Black Hills is using the COVID pandemic and Governor Polis’ executive order of March 20, 2020, to push COVID-19-related costs onto ratepayers while pocketing any savings for their investors.


They are trying to get the Colorado Public Utilities Commission (PUC) to approve certain accounting orders on an expedited basis. It is time for community leaders and consumers — residential and businesses — to submit comments to the PUC because these accounting orders are not in the public interest.
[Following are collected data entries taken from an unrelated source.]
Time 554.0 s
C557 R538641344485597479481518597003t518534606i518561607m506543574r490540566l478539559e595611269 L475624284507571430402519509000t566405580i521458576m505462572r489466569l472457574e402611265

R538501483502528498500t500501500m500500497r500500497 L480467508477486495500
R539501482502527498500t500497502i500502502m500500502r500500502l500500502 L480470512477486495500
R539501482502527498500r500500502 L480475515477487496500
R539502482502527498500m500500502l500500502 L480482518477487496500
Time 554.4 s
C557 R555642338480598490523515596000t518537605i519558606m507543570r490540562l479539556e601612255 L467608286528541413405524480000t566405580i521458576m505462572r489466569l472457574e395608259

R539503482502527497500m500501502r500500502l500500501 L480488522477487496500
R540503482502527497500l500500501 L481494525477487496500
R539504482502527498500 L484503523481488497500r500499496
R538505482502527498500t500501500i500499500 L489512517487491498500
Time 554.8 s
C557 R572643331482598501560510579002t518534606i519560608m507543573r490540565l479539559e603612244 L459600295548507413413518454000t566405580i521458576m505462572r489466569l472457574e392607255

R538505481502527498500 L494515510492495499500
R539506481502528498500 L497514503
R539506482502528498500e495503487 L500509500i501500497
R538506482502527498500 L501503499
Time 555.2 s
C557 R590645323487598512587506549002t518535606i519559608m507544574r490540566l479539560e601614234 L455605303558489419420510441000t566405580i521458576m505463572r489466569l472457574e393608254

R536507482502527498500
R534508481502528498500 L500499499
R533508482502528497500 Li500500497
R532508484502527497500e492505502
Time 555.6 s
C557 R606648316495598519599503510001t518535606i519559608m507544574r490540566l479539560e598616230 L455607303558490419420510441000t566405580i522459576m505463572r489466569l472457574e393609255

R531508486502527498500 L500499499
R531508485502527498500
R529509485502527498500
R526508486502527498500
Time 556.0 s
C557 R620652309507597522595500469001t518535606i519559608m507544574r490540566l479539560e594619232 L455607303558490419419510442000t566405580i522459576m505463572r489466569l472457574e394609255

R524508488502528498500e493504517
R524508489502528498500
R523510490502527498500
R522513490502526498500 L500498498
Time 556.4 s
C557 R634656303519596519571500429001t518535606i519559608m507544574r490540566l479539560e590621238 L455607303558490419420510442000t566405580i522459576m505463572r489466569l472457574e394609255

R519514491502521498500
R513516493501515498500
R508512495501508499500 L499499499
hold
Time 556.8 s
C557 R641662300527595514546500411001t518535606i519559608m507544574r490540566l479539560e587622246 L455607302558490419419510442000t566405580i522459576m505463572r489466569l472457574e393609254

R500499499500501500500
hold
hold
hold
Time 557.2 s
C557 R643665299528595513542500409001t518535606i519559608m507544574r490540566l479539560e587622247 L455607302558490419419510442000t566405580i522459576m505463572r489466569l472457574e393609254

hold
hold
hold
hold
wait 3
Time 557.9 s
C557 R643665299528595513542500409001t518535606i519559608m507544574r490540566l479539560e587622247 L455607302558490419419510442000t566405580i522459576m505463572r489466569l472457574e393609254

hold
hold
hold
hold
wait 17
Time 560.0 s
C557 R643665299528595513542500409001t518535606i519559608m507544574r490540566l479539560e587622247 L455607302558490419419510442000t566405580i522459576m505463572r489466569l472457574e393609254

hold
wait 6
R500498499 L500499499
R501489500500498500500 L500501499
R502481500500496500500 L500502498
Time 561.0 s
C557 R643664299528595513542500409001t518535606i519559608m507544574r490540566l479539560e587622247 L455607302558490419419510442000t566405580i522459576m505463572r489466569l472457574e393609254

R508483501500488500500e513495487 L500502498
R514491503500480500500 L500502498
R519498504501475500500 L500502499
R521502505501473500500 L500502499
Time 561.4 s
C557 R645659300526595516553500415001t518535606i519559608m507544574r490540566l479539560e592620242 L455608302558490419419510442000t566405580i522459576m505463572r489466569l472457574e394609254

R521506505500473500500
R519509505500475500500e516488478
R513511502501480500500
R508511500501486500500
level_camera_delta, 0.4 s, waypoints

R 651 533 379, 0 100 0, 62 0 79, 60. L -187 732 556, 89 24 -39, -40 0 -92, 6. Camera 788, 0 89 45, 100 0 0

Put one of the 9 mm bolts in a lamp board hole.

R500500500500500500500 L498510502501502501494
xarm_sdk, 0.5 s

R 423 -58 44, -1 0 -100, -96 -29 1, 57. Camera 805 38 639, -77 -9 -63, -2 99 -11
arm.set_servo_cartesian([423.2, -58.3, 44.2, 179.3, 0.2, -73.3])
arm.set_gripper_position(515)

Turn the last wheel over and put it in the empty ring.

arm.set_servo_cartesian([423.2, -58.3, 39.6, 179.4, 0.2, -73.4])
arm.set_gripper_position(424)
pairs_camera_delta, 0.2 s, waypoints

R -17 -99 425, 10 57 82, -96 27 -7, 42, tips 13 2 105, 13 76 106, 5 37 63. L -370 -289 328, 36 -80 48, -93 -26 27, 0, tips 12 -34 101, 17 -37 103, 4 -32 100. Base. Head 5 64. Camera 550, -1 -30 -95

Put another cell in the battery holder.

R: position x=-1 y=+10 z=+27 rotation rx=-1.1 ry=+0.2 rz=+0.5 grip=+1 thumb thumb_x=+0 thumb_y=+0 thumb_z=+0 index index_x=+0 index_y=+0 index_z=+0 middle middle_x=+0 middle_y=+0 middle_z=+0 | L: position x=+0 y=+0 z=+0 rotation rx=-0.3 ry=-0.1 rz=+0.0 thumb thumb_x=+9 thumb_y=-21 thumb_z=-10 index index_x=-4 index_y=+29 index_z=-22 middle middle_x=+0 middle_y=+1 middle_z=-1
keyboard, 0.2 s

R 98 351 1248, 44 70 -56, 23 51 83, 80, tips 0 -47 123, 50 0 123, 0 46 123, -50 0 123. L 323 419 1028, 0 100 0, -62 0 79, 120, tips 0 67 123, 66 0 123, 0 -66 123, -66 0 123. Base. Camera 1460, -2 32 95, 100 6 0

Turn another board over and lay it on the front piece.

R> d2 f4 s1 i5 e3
Polis entered his executive order on March 20, 2020, directing all gas and electric utilities to pause all disconnections of electric and gas service to residential and small businesses for failure to pay bills; to suspend service disconnections for delayed or missed payments; to waive reconnection fees and suspend accrual of late payment fees; and to reinstate service for customers disconnected for nonpayment or arrearage


The ink was barely dry on the executive order when Black Hills Gas and Electric (along with the four other investor-owned utilities in Colorado), filed an application with the PUC requesting permission to set up a "regulatory asset". Similar to other companies in this pandemic downturn, the utilities expected significant increase in arrearages and uncollectible expenses as well as other costs such as outside contractors, equipment, personal protective equipment, paid time off, etc.


Black Hills and the other utilities, however, asked for permission to track these bad debts and other costs attributable to COVID as a regulatory asset starting on March 1, 2020 through the end of the year so that ratepayers would later pay them.


A "regulatory asset" is used to track costs a utility might incur so that the utility can later request that those costs be included in customers’ rates. A "regulatory liability" is used to track benefits that a utility might receive, for example reduced income taxes, reduced operating costs, and or a reduction in interest rate on the large debt the utilities carry.


The items tracked in the regulatory liability can be later be used to request reductions in customers’ bills. For obvious reasons, Black Hills wants to create a regulatory asset which will benefit investors.


They do not want a regulatory liability which will benefit customers.


Unfortunately, the Unanimous and Comprehensive Settlement Agreement agreed to by Staffof the PUC ("Staff) and the Office of Consumer Counsel ("OCC") , filed on July 18, agrees that the utilities have the right to create a regulatory asset to track the bad debts. There is no requirement that they also create a regulatory liability to track any reduced operating costs, reduced interest rates or even any amounts the utilities or their affiliates or independent contractors might receive from the various COVID relief bills.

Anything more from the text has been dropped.